Economists polled by Dow Jones Newswires expect that this Friday's employment report will show the economy shed 105,000 jobs in September. Meanwhile, consumer confidence is weak and weekly readings on retail sales show that shoppers are cutting back on spending.

Consumer spending is also under serious strain, and is poised to decline during the third and possibly fourth quarter of this year, which would mark the first quarterly spending drop since the 1990-91 recession. Americans are grappling with rising unemployment and higher prices on fuel and food. In the midst of a financial crisis centered on falling home prices and fractured mortgage markets, a 2001-style mortgage refinancing boom isn't in the cards.

"The plan cannot prevent a recession," said Brookings Institution senior fellow Douglas Elmendorf. "What matters for people is how long and deep any economic slowdown is."

Until this point, the government response to the crisis has been ad hoc rescues of financial institutions that didn't do enough to prevent fears in the credit market from spreading, Mr. Elmendorf said. Without a more comprehensive move from the government, credit market participants would have been absorbed with worrying over which institution was going to fail next, leading to a sharp slowdown in lending that could cause a prolonged recession. The rescue is aimed at restoring confidence to the market.

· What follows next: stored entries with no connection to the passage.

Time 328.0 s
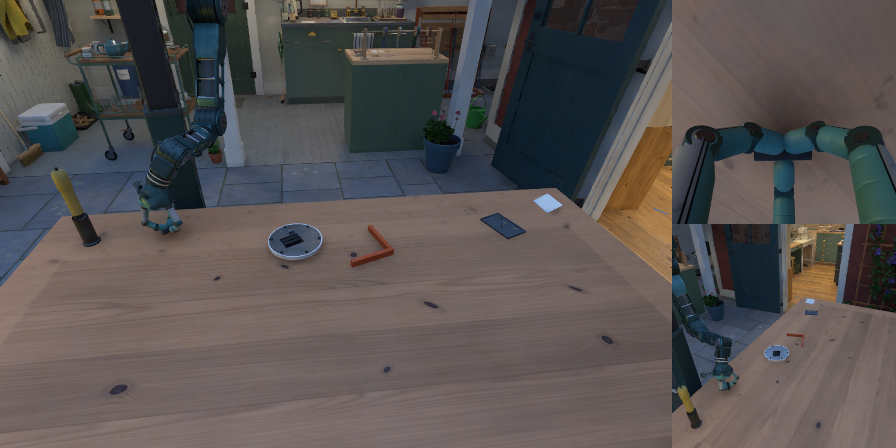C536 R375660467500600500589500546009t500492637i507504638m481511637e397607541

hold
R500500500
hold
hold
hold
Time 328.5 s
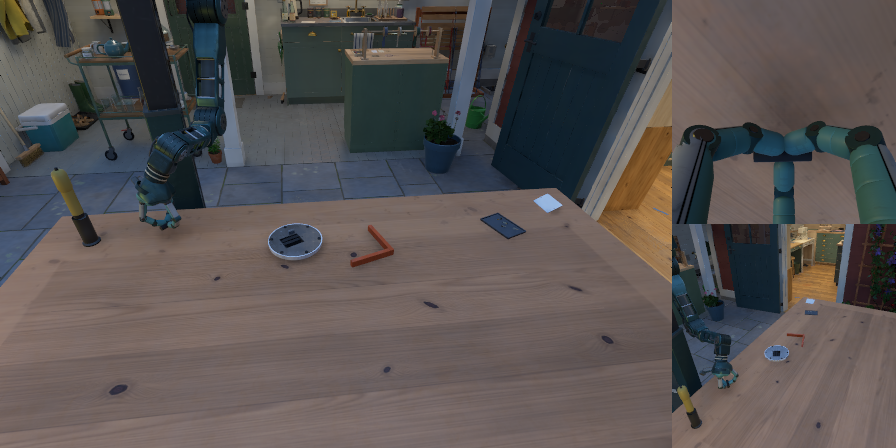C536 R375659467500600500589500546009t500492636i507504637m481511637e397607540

While the plan may help heal the financial markets, it may not be a direct boon to the ailing U.S. economy. The major pillars of economic growth -- consumer and business spending, government spending, and exports -- are already crumbling. Foreign demand for U.S. goods, which has helped the factory sector avoid a deeper downturn this year, is expected to dry up as the world's major economies flirt with recession and fast-growing nations like China and India lose momentum.

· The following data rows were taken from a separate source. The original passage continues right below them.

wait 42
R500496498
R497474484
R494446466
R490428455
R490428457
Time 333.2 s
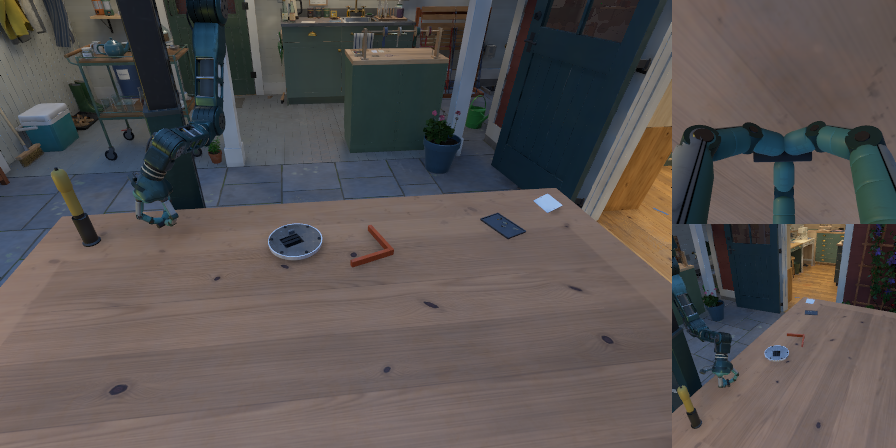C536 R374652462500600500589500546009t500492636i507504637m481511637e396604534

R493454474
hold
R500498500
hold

The bailout includes a plan for the government to facilitate loan modifications and lower the number of foreclosures next year. That could help slow the swelling inventory of unsold homes that continue to depress the housing market. But it does not resolve the more fundamental problem of home prices that, relative to rents, still appear too high.

"The housing market still has further to fall, regardless of what we do with credit-default swaps and mortgage securities," said University of California, Berkeley economist Barry Eichengreen.

Further home price declines could bring more trouble to the financial markets as more loans go sour. Even under the best circumstances, Mr. Eichengreen expects a recession that will bring the unemployment rate to 8% from the current 6.1%.

Still, the bailout could act as a defibrillator, jolting activity in financial markets back to life and hopefully preventing a deeper exacerbation of the economy's woes. It could give would-be investors a sense that they should buy now, said Wrightson ICAP economist Lou Crandall.

Under the plan, hundreds of billions of dollars-worth of mortgage-related assets that were being sold at fire-sale prices are going to be drained out of the system by the Treasury. Buyers who were on the sidelines, opportunistically waiting for undervalued securities to get even cheaper will now have to act.

"This may restart the market for these kinds of assets," Mr. Crandall said.